Table 1 p53 isoform-specific antibodies

p53 isoforms have different subcellular localisations. Therefore, the use of a panel of p53 antibodies in immunohistochemistry can give different staining patterns for p53 in a same tumour sample. It would be interesting to investigate whether some p53 subcellular localisation can be associated with clinical markers. To have a better understanding of p53 immunostaining, it should be completed by RT-PCR analysis to determine p53 isoform mRNA expression in tumours.
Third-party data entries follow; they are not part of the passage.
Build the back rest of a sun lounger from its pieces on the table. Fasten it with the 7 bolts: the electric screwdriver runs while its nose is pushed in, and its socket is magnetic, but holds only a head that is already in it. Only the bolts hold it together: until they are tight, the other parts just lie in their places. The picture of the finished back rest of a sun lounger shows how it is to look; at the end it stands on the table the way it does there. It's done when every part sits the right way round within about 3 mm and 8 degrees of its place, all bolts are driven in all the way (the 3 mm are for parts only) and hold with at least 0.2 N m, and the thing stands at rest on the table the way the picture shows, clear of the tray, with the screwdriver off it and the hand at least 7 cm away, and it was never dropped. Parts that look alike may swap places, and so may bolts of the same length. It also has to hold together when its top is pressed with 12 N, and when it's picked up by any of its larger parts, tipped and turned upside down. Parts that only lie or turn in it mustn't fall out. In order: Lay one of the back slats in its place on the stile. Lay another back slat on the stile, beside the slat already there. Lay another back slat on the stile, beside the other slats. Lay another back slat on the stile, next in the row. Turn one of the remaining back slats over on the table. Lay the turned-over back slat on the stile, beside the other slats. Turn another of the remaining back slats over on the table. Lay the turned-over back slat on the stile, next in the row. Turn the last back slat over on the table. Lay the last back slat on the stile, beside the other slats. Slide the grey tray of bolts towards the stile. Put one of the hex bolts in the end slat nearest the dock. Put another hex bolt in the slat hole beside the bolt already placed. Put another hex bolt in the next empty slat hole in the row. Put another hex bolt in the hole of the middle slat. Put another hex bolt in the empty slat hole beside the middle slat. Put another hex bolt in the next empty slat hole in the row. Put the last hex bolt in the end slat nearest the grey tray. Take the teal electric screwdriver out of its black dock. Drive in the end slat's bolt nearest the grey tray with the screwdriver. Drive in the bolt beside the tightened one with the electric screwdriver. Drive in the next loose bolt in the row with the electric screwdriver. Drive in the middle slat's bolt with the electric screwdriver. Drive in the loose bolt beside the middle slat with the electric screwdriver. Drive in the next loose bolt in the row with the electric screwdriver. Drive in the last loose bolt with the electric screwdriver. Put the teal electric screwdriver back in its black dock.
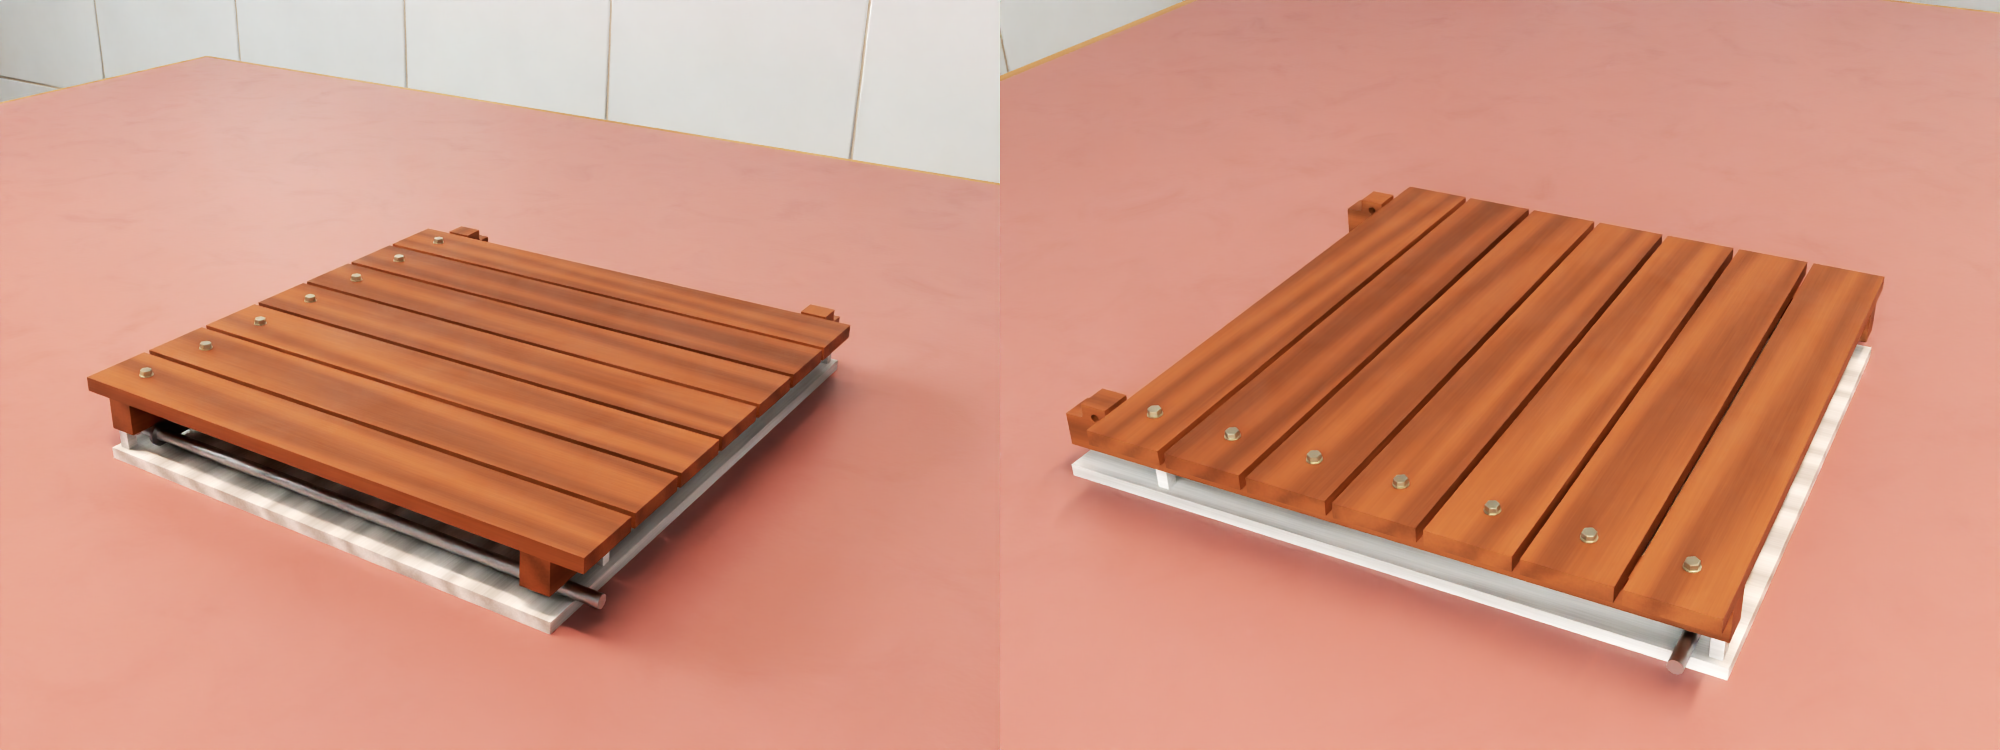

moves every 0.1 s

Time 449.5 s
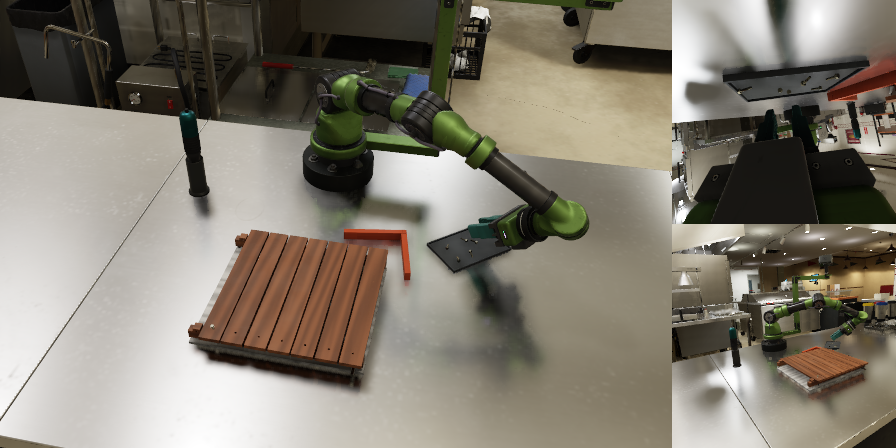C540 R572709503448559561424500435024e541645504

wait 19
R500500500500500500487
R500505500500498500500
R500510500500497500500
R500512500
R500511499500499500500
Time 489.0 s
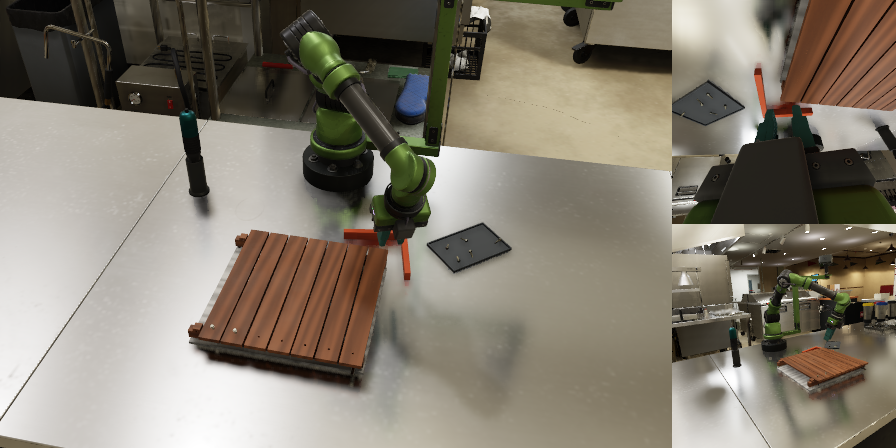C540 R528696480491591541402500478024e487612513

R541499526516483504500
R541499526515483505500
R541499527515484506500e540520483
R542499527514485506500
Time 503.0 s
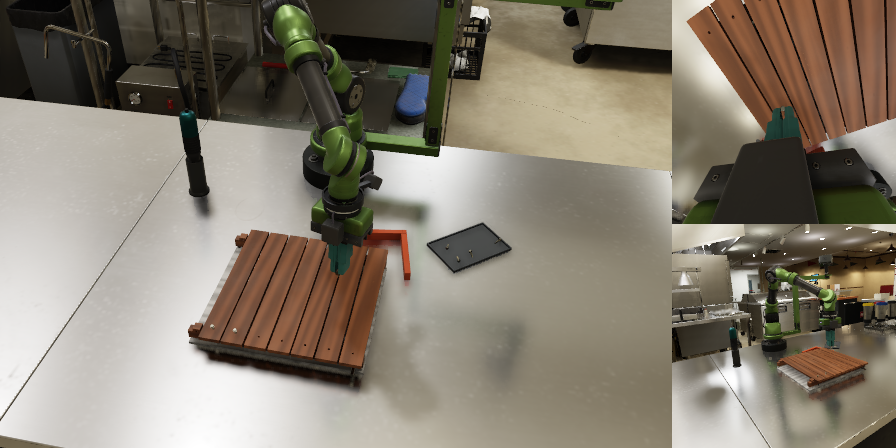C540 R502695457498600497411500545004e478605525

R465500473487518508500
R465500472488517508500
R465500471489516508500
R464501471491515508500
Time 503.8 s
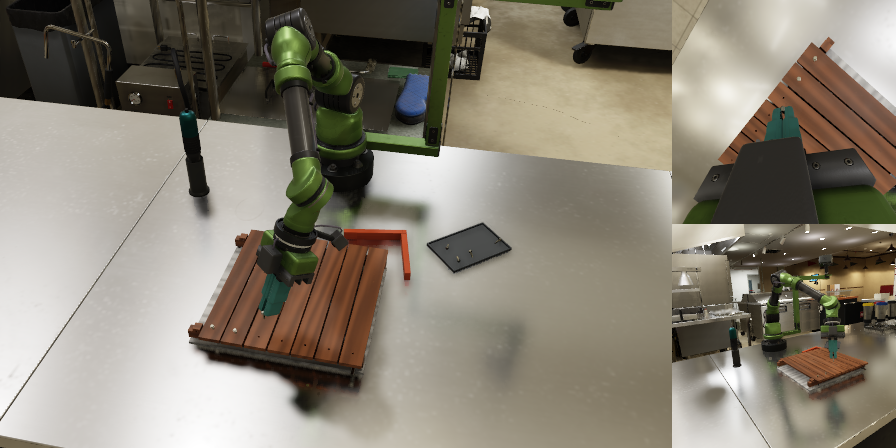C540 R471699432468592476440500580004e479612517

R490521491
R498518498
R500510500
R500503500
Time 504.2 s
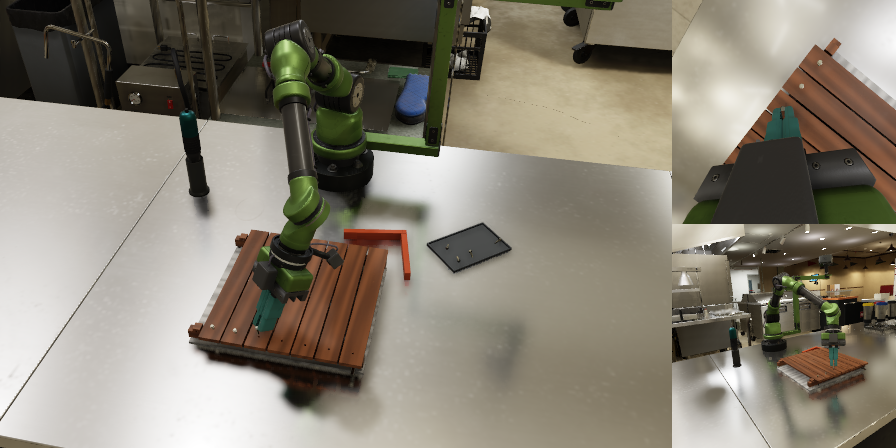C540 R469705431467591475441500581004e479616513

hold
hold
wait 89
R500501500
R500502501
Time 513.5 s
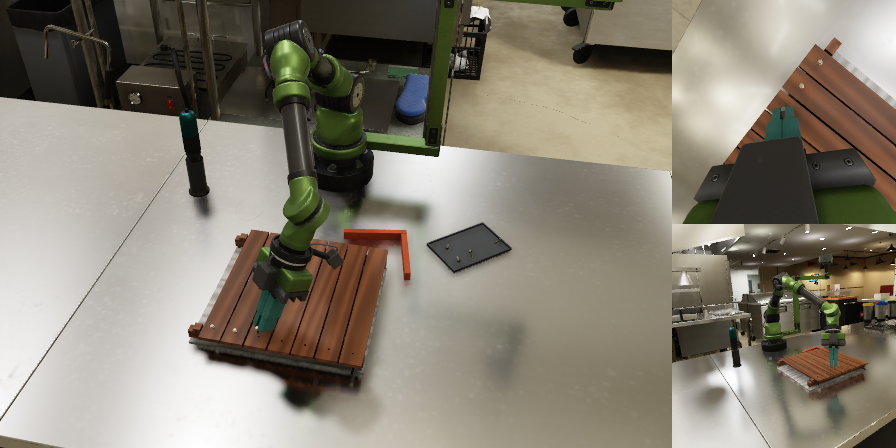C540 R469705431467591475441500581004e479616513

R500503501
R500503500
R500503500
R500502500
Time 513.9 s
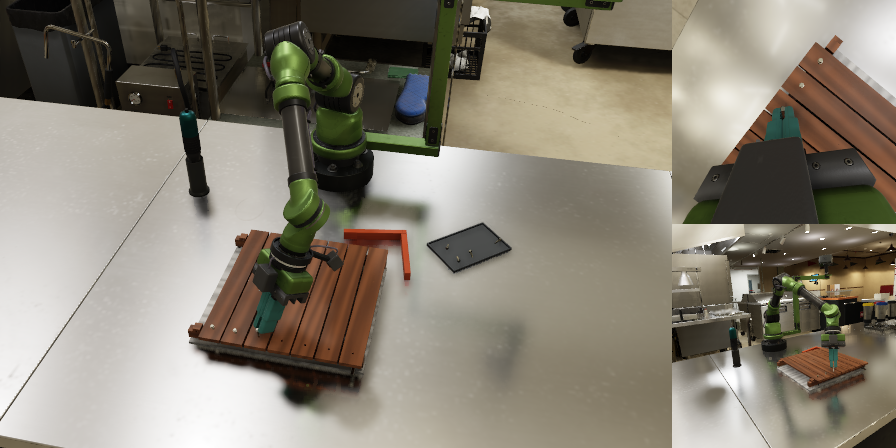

Detection of p53 isoform expression by RT-PCR requires high-quality RNA. As RNAs are rapidly degraded in tissue in absence of blood supply (half-life of 15 min), RNAs have to be extracted immediately after biopsies or after surgical resection or on tumour samples nitrogen-frozen immediately after surgical resection. After purification, only total RNA extracts presenting a suitable ratio 28S/18S1.5 should be used for RT-PCR to determine p53 isoform expression in tumours. Such RNA quality is very difficult to obtain from paraffin-embedded tumour section as paraffin treatment destroys low abundant mRNA. Therefore, it is not recommended to use paraffin-embedded sections as source of RNA for RT-PCR of p53 isoform.

Therefore, determination of p53 status in clinical studies is much more complex than hitherto appreciated. It suggests that it requires an integrated and complex analysis of p53 isoform expressions associated with p53 mutation analysis and immunohistochemistry. To date, no clinical studies have integrated all those p53 parameters to determine p53 status. Several clinical studies attempted to establish p53 status by analysing p53 target gene expression either by immunostaining or RNA microarray. Unfortunately, there are no established gene or protein markers of p53 functional activity yet. However, one can expect that future studies will be able to identify some. It would simplify greatly the determination of p53 status in tumours and help to diagnosis and cancer treatment.